INCONSISTENCY CRITERIA FOR : EXTENT TO WHICH COMMONWEALTH QUARANTINE REGULATIONS SUPERSEDE STATE QUARANTINE REGULATIONS
CONSTITUTION, s. 109 : QUARANTINE ACT 1908, s. 87 : HEALTH ACT 1890 (VIC.)
It appears that the Victorian Board of Health has recently issued a circular to shipowners informing them that certain provisions of the Victorian ship-berthing regulations must be observed in addition and supplementary to the regulations relating to rats and mice from vessels etc. under the Commonwealth Quarantine Act.
The Director of Quarantine has minuted the Comptroller-General as follows:
In connection with the administration of the Federal Quarantine Act in Victoria I gather from Dr Robertson, the Acting Chief Quarantine Officer, General, that the Board of Health consulted the Crown Solicitor as to its powers in respect of any proclamation under Section 160 (Health Act 1890(1)) and was informed that until the Federal Authority moved (which might be done on its own initiative or at the instance of an aggrieved State) to cancel or supersede any such proclamation, the State Health Department could maintain its precautions if reasonable, and on the lines of those laid down in any Federal Act or Regulations.
As the result of this the Board, which made its ship-berthing regulations under section 122 of the Health Act and not under any powers set out in Part 8, Division 4, of the same Act, resolved to enforce not only the Federal Regulations (138 and 139) but others which have been in practice in Victoria since 1901. I have obtained a copy of these-as distributed to the Shipping Companies and would suggest that the matter might be referred to the Federal Crown Law Authorities. Tasmania and perhaps South Australia is in the same position as Victoria as regards freedom from plague in man and rats and the alternative question that arises in my mind is as to whether discriminating regulations can be made under the Federal Act-to specially protect clean States.
The Comptroller-General forwards the file to me with the following minute:
I should be glad to receive an opinion on the point raised by the Director of Quarantine in attached minute.
It will certainly give rise to a most embarrassing state of affairs if a State Authority can go on issuing proclamations which, if the Federal Authority does not concur in, the latter must specifically cancel or supersede to render inoperative.
In this case no definite regulations have been made relating to the subject by Federal Authority. But if each State can come in with further regulations confusion must arise in the administration of the Act.
In the absence of proclamation or action to the contrary it would seem a proper assumption that the Federal Executive considered none such was required? The enforcement of a State proclamation would therefore override the action of the Commonwealth Government.
The Quarantine Regulations (Stat. Rules 1909, No. 73) made under the Commonwealth Quarantine Act, make provision (regulation 139) for the destruction of rats and mice on board ship; and for the prevention of ingress and egress of rats and mice to and from vessels (regulation 138).
These regulations are undoubtedly intra vires the Quarantine Act; see section 87, paragraphs (f), (g).
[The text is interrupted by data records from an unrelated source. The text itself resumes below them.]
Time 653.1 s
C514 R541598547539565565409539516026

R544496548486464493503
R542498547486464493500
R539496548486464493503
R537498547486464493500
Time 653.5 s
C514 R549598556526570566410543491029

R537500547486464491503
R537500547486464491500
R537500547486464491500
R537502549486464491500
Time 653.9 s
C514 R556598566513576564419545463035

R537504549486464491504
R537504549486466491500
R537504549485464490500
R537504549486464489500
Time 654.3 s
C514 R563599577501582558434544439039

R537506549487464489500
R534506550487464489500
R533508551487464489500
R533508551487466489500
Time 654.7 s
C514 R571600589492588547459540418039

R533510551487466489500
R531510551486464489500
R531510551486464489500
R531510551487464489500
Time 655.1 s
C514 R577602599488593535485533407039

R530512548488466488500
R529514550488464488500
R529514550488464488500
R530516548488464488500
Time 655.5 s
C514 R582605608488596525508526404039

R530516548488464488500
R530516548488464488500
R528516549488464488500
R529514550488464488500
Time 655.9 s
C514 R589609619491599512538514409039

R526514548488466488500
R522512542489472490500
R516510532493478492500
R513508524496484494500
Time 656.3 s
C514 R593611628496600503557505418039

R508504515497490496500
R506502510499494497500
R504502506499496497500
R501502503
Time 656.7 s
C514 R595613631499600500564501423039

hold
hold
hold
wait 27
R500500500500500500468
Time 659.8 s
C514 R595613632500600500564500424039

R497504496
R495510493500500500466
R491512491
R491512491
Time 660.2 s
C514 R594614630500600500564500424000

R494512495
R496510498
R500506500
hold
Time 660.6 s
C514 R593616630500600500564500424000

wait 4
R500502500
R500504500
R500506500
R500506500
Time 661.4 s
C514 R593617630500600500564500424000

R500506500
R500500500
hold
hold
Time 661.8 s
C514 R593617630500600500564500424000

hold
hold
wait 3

The State regulations under the Health Act make provision for the same purpose, but not to the same effect. Some requirements are common to both, others are not. E.g. the Federal regulations require obstruction of ports etc. by wire netting, while the State regulations do not. The State regulations require fenders and rat guards on hawsers, and night-watchmen, which the Federal regulations do not. Both regulations require fumigation, and illumination overside.
The question whether, and if so how far, the State regulations remain in force is a very difficult one. The State legislature has power to deal with public health, and even with quarantine, except so far as is inconsistent with Federal law. State and Federal laws are inconsistent, in my opinion, not only where there is an absolute repugnancy, so that it is impossible to obey both-as where the one requires something to be done which the other forbids-but also where the two cannot reasonably stand together. Thus the State laws regulating the liability of ships to quarantine, and the performance of quarantine, are inconsistent with the Federal law; it is inconceivable that the Federal Parliament intended that a ship given pratique under the Commonwealth law should be liable to State quarantine, or that a ship should perform Federal and State quarantine together. On the other hand, it is not so inconceivable that the Commonwealth Parliament may not have meant that the precautions which the Governor-General might prescribe against the egress of rats should be the only precautions which should be taken; or that in the absence of regulations under the Commonwealth Act the State regulations for that purpose might continue in force; or that in addition to Federal regulations the State might make regulations providing additional precautions to protect their wharfs, etc. from invasion of rats from ships.
On the whole, I incline to the opinion that so far as the State regulations cover the same ground as the Commonwealth regulations, they are superseded; but that where the State regulations provide additional precautions-e.g. rat guards on hawsers, and night-watchmen-they are not strictly speaking inconsistent with Federal law and therefore remain in force. But in the absence of authoritative judicial decision the extent of the inconsistency is open to much doubt.